In this section, we produce the plots for the figure in the paper that compare key results between the two implementations, namely: The total/cellular/tissue stresses, the spatial autocorrelations

# Compile data
df_over_time, df_nearest_pairs, df_all_pairs, df_autocorrelations = utils.compile_data_from_layers(
    results_stress_analysis, n_frames=n_frames, time_step=time_step)

Quantitative plots#

In this section we create some quantitiative plots which demonstrate the match between the two implementations. Most noteably, we compare the total, cellular and tissue stress anisotropies as well as the spatial autocorrelation of the total stress.

#max_time = (image[:, :, 1].shape[0] - 1) * time_step
max_time = 60
ylims_stress = [-0.1, 0.65]

drop = viewer.layers['Result of lebedev quadrature on ellipsoid'].data
center = [drop[drop[:,0] == t].mean(axis=0) for t in np.arange(n_frames)]
radius = np.mean([np.sqrt(((drop[drop[:,0] == t] - center[t])**2).sum(axis=1)).mean() for t in np.arange(n_frames)])

Stress anisotropies:#

For total, cell & tissue stress, the Matlab-based implementation yields the following results:

…and these are the result of the napari-stress based implementation (note the different axis limits). As you can see, the results are very similar down to the second decimal place (~10kPa).

df_STRESS = pd.DataFrame()
for file in os.listdir('./results_STRESS/'):
    # read from file with data stored in row direction
    single_result = pd.read_csv(f'./results_STRESS/{file}', header=None).T

    column_name = file.split('.')[0]
    df_STRESS[column_name] = single_result.values.flatten()

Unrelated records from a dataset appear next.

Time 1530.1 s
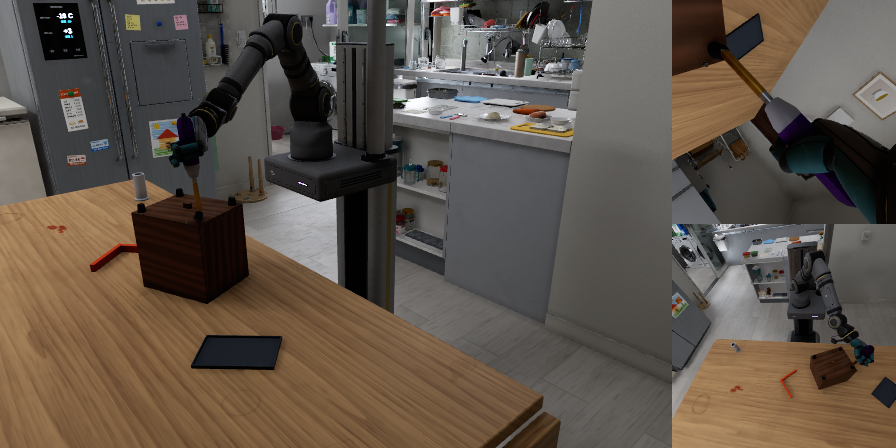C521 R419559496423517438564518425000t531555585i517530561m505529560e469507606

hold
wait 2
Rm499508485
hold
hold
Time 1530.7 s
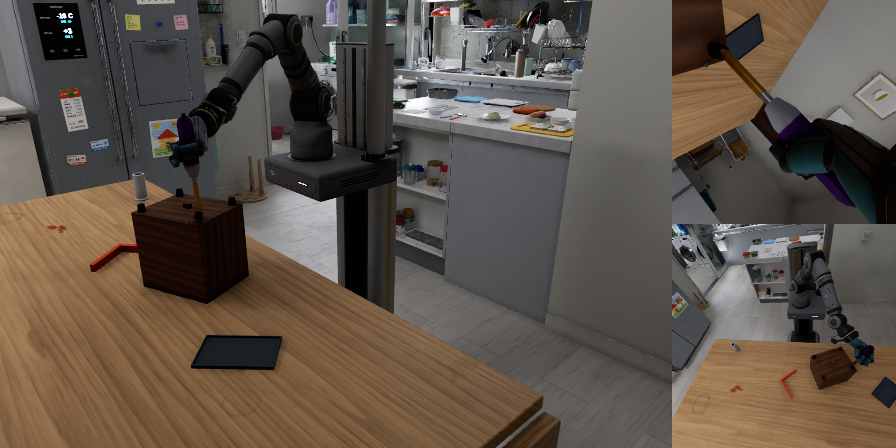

to_compare = ['stress_total_anisotropy', 'stress_cell_anisotropy', 'stress_tissue_anisotropy']

for item in to_compare:
    difference_absolute = df_STRESS[item] - df_over_time[item]
    difference_relative = np.abs(difference_absolute) / df_over_time[item]

    df_over_time[f'{item}_difference_absolute'] = difference_absolute
    df_over_time[f'{item}_difference_relative'] = difference_relative

    print(f"Mean absolute difference for {item}: {difference_absolute.mean()} $\pm$ {difference_absolute.std()}")
    print(f"Mean relative difference for {item}: {difference_relative.mean()} $\pm$ {difference_relative.std()}")

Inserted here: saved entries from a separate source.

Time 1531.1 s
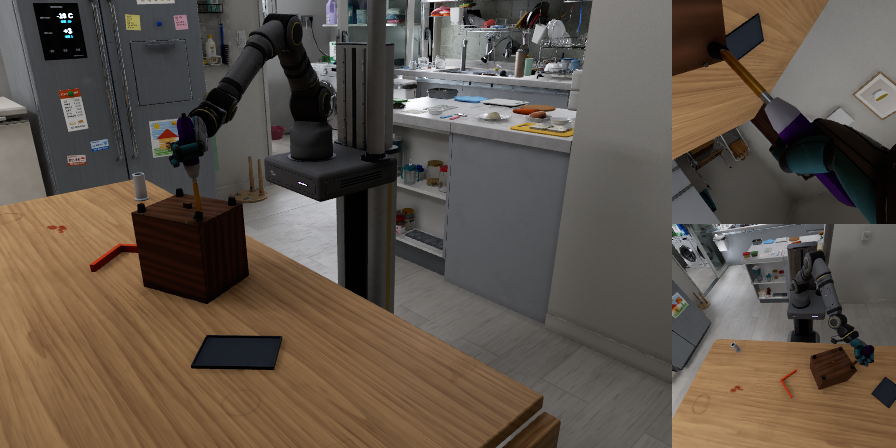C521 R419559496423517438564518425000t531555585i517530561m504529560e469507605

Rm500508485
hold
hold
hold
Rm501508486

Mean absolute difference for stress_total_anisotropy: 0.01471615428906991 $\pm$ 0.026013036408353413
Mean relative difference for stress_total_anisotropy: 0.04483832581735439 $\pm$ 0.0419828383966144
Mean absolute difference for stress_cell_anisotropy: 0.011845047924721793 $\pm$ 0.024976115952038407
Mean relative difference for stress_cell_anisotropy: 0.04533689384174737 $\pm$ 0.039536128889490846
Mean absolute difference for stress_tissue_anisotropy: 0.008569460469151512 $\pm$ 0.0035495001129169103
Mean relative difference for stress_tissue_anisotropy: 0.04268369789244 $\pm$ 0.016014770602567712

fig, axes = plt.subplots(ncols=3, figsize=(90*mm, 30*mm), dpi=300, sharex=True, sharey=True)
sns.lineplot(data=df_over_time, x='time', y='stress_total_anisotropy', ax=axes[0],
             markers=True, dashes=False, marker='o', markersize=0.5, linewidth=1)
sns.lineplot(data=df_over_time, x='time', y='stress_cell_anisotropy', ax=axes[1],
             markers=True, dashes=False, marker='o', markersize=0.5, linewidth=1)
sns.lineplot(data=df_over_time, x='time', y='stress_tissue_anisotropy', ax=axes[2],
             markers=True, dashes=False, marker='o', markersize=0.5, linewidth=1)

# abolsute differences
sns.lineplot(data=df_over_time, x='time', y='stress_total_anisotropy_difference_absolute', ax=axes[0], linewidth=1, markers='o', markersize=0.5)
sns.lineplot(data=df_over_time, x='time', y='stress_cell_anisotropy_difference_absolute', ax=axes[1], linewidth=1, markers='o', markersize=0.5)
sns.lineplot(data=df_over_time, x='time', y='stress_tissue_anisotropy_difference_absolute', ax=axes[2], linewidth=1, markers='o', markersize=0.5)

for ax in axes:
    ax.set_xlim([0,  max_time])
    ax.set_xlabel("Time (min)", fontsize=fs)
    ax.set_ylim(ylims_stress)
    ax.set_ylabel("Stress (kPa)", fontsize=5)

    ax.hlines(0, 0, max_time, color='black', linestyle='--', linewidth=0.5)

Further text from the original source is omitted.